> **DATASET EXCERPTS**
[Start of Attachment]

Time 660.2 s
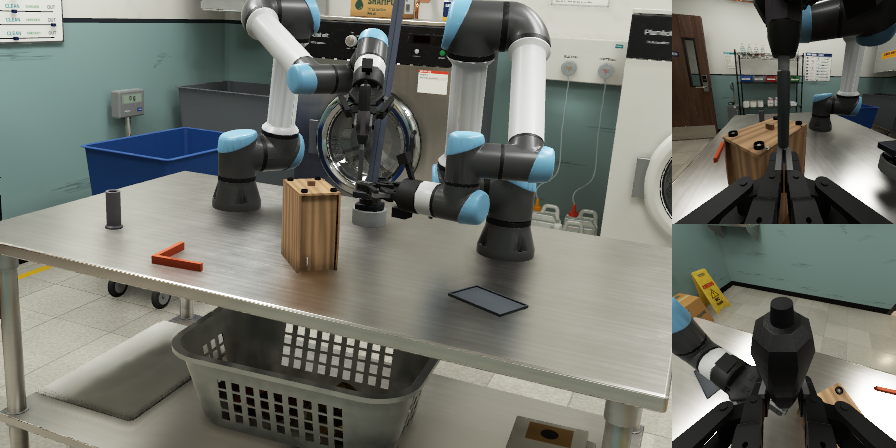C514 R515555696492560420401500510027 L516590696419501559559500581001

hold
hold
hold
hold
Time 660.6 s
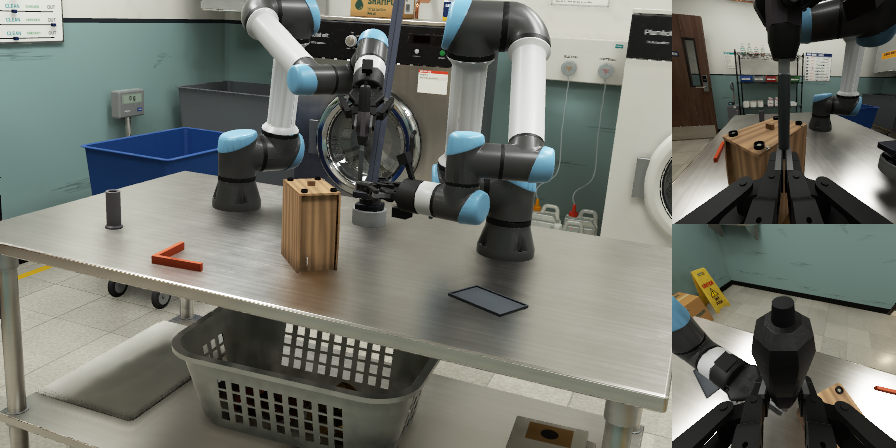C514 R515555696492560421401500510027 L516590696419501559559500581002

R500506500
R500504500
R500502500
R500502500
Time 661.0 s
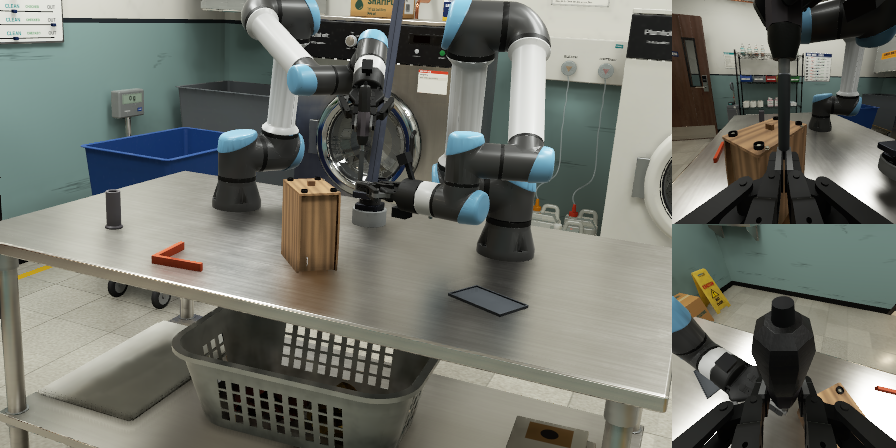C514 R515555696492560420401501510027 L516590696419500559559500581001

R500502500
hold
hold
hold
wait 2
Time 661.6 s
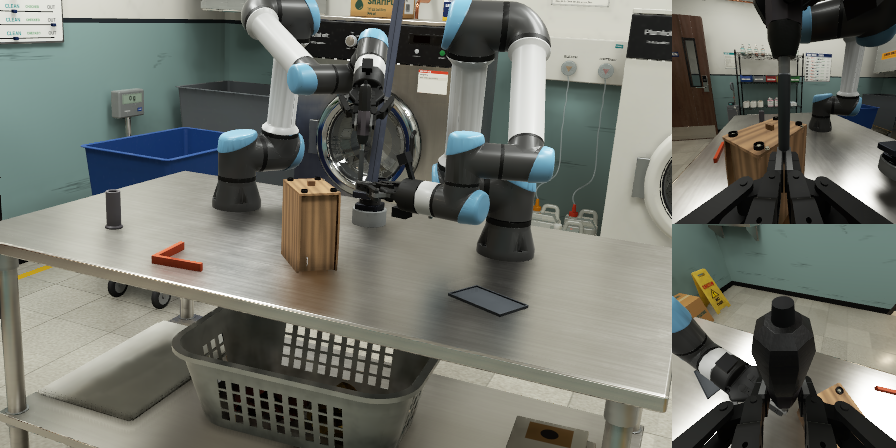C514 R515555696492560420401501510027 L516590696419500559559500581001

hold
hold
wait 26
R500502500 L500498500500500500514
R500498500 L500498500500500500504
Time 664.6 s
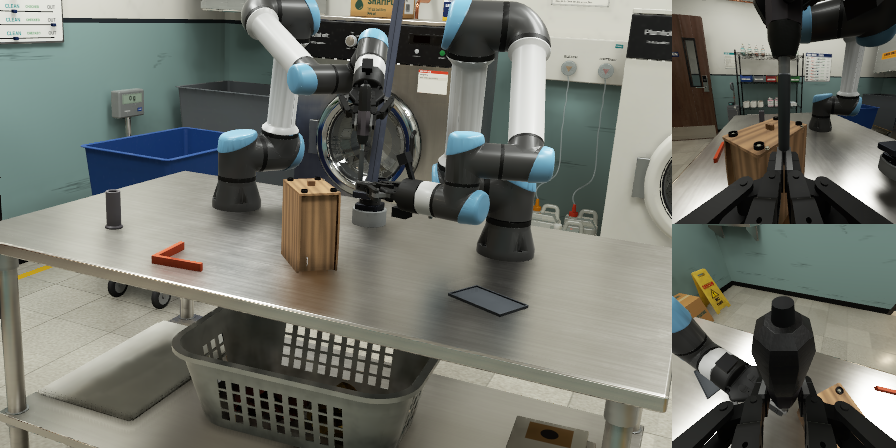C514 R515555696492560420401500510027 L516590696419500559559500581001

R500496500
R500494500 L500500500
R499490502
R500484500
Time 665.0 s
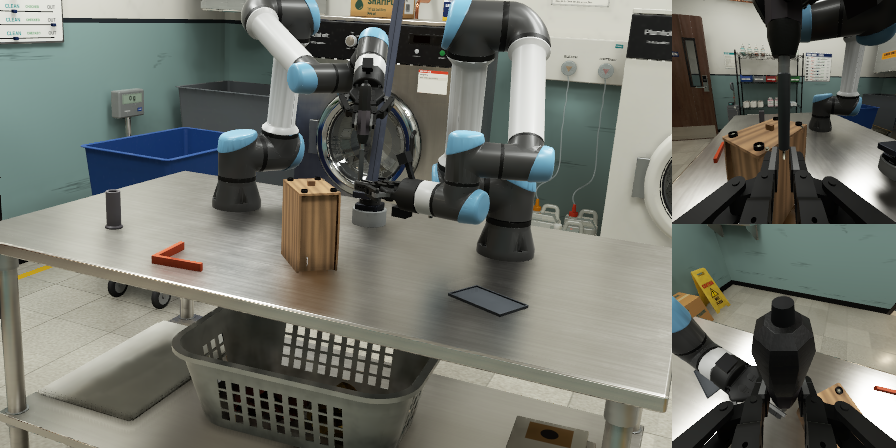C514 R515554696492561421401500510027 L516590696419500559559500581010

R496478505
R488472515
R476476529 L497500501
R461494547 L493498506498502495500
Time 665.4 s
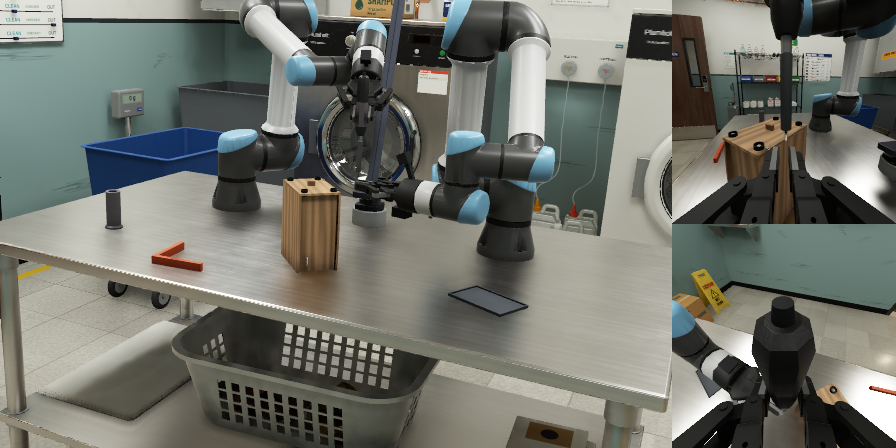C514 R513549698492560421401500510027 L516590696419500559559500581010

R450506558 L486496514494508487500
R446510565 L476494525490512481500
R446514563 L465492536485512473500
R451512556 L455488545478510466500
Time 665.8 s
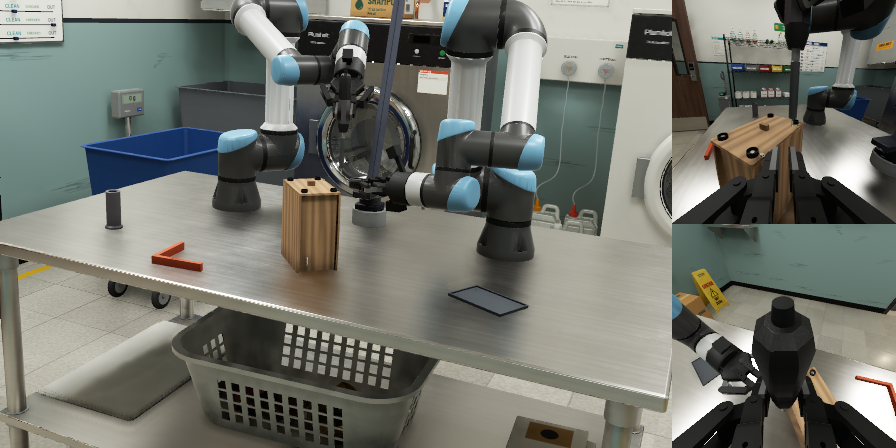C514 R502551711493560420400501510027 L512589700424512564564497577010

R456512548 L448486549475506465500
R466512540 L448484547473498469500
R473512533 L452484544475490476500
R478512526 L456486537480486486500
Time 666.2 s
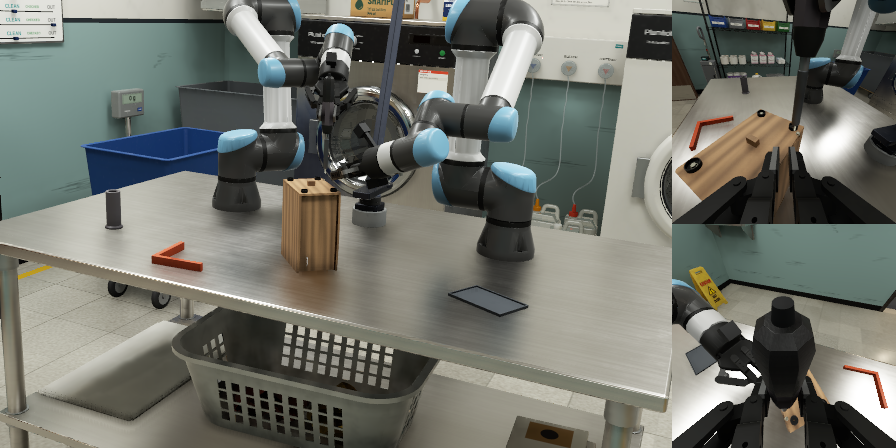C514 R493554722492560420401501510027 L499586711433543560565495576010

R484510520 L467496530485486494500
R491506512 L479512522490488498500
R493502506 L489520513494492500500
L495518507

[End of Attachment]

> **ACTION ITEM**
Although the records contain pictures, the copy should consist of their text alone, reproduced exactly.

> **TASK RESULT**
Time 660.2 s
C514 R515555696492560420401500510027 L516590696419501559559500581001

hold
hold
hold
hold
Time 660.6 s
C514 R515555696492560421401500510027 L516590696419501559559500581002

R500506500
R500504500
R500502500
R500502500
Time 661.0 s
C514 R515555696492560420401501510027 L516590696419500559559500581001

R500502500
hold
hold
hold
wait 2
Time 661.6 s
C514 R515555696492560420401501510027 L516590696419500559559500581001

hold
hold
wait 26
R500502500 L500498500500500500514
R500498500 L500498500500500500504
Time 664.6 s
C514 R515555696492560420401500510027 L516590696419500559559500581001

R500496500
R500494500 L500500500
R499490502
R500484500
Time 665.0 s
C514 R515554696492561421401500510027 L516590696419500559559500581010

R496478505
R488472515
R476476529 L497500501
R461494547 L493498506498502495500
Time 665.4 s
C514 R513549698492560421401500510027 L516590696419500559559500581010

R450506558 L486496514494508487500
R446510565 L476494525490512481500
R446514563 L465492536485512473500
R451512556 L455488545478510466500
Time 665.8 s
C514 R502551711493560420400501510027 L512589700424512564564497577010

R456512548 L448486549475506465500
R466512540 L448484547473498469500
R473512533 L452484544475490476500
R478512526 L456486537480486486500
Time 666.2 s
C514 R493554722492560420401501510027 L499586711433543560565495576010

R484510520 L467496530485486494500
R491506512 L479512522490488498500
R493502506 L489520513494492500500
L495518507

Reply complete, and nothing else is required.